PROJECT SUMMARY (See instructions): Recent advances in metabolomics technologies have made possible simultaneous analysis of hundreds of metabolites by mass spectrometry (MS) and nuclear magnetic resonance spectroscopy (NMR). As the "gateway" to meaningful metabolomics analysis, sample processing has critical issues not widely addressed in metabolomics studies, such as 1) sample integrity; 2) reproducibility and range of metabolite recovery; 3) tools for extending metabolite coverage, enabling high throughput & robust metabolite analysis, and facilitating de novo structure elucidation of unknowns. Our Center (CREAM) has developed test-proven protocols for processing a wide selection of biospecimens with the aim of maintaining biochemical integrity and reproducible recovery of metabolites in large-scale. These protocols have been applied to many stable isotope-resolved metabolomics (SIRM) studies to reveal key reprogrammed metabolic events in human diseases. We have also shown the utility of chemoselective (CS) tagging in enriching low-level, labile, and volatile carbonyl metabolites for high throughput analysis by direct infusion Fourier transform-ion cyclotron resonance-mass spectrometry (FTICR-MS). Our protocols can be further enhanced in terms of throughput and coverage of previously inaccessible metabolites. We will support sample processing activities for the U24 RCMRC with three Specific Aims: SA1. To process a wide range of biospecimens researched by Clients. These range from cells, tissues, media, biofluids to animals. We have provided this service since 2007 and will greatly expand the operation with added resources including sample preparation for in vivo NMR. SA2. To implement microfluidics-based subcellular/cell separation and metabolite extraction. We will test and refine microfiuidic platforms for separation of subcellular particles, cell sorting, and metabolite extraction to offer more efficient, speedy, and high throughput sample processing than existing methods. SA3. To implement profiling and multiplexed quantification of metabolites and their labeling patterns by FTICR- MS in a wide range of biological systems using chemoselective (CS) tagging of functional groups (FG). We will implement the CS capture approach (funded by a separate Common Funds R01) for enriching previously inaccessible metabolites with carbonyl, amino, thiol, and diol FG for robust identification and multiplexed analysis by FTICR-MS and NMR.
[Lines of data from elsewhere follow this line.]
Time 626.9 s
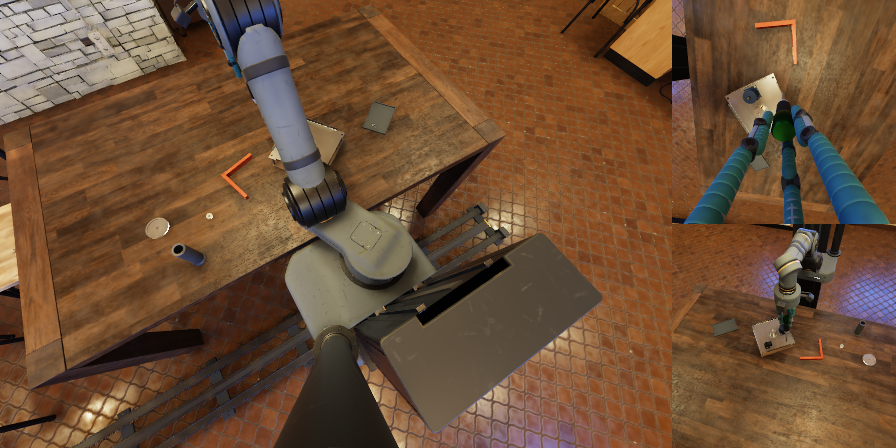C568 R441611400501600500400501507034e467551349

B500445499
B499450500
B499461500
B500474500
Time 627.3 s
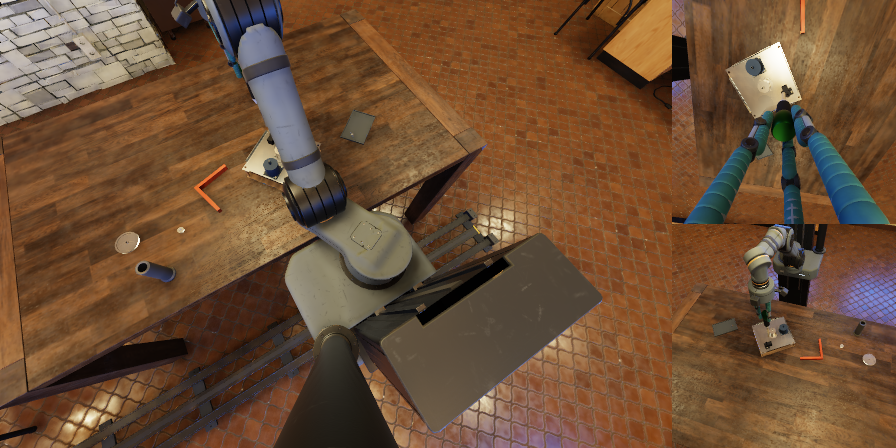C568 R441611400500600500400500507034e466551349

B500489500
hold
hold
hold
项目摘要（请参阅说明）：代谢组学技术的最新进展使通过质谱法（MS）和核磁共振光谱（NMR）同时分析了数百种代谢产物。作为有意义的代谢组学分析的“网关”，样本处理具有在代谢组学研究中未广泛解决的关键问题，例如1）样本完整性； 2）可重复性和代谢物回收范围； 3）用于扩展代谢物覆盖范围的工具，实现高吞吐量和稳健的代谢物分析，并促进从头结构阐明未知数。我们的中心（Cream）开发了用于处理多种生物测量的测试经验方案，目的是维持生化完整性和大规模代谢物的可再现回收率。这些方案已应用于许多稳定的同位素分辨代谢组学（SIRM）研究，以揭示人类疾病中的重编代谢事件。我们还显示了化学选择性（CS）标记在富集低水平，不稳定和挥发性羰基代谢物方面通过直接输注傅立叶傅立叶旋转性环绕resonance-sas-Mass光谱法（FTICR-MS）进行高吞吐量分析的实用性。我们的方案可以进一步增强以前无法访问的代谢物的吞吐量和覆盖范围。我们将支持U24 RCMRC的样本处理活动，具有三个特定目标：SA1。处理客户研究的广泛的生物测量。这些范围从细胞，组织，培养基，生物流体到动物。自2007年以来，我们提供了这项服务，并将通过增加资源（包括Vivo NMR的样本准备）大大扩展运营。 SA2。实施基于微流体的亚细胞/细胞分离和代谢物提取。我们将测试和完善缩微平台，以分离亚细胞颗粒，细胞分选和代谢物提取，以提供比现有方法更有效，快速和高吞吐量样品处理。 SA3。使用官能团（FG）的化学选择性（CS）标记在广泛的生物系统中，通过FTICR-MS实施代谢物及其标记模式的分析和多路复用定量​​。我们将实施CS捕获方法（由单独的共同基金R01资助），以用羰基，氨基，硫醇和DIOL FG富集以前无法访问的代谢物，以通过FTICR-MS和NMR进行强大的识别和多重分析。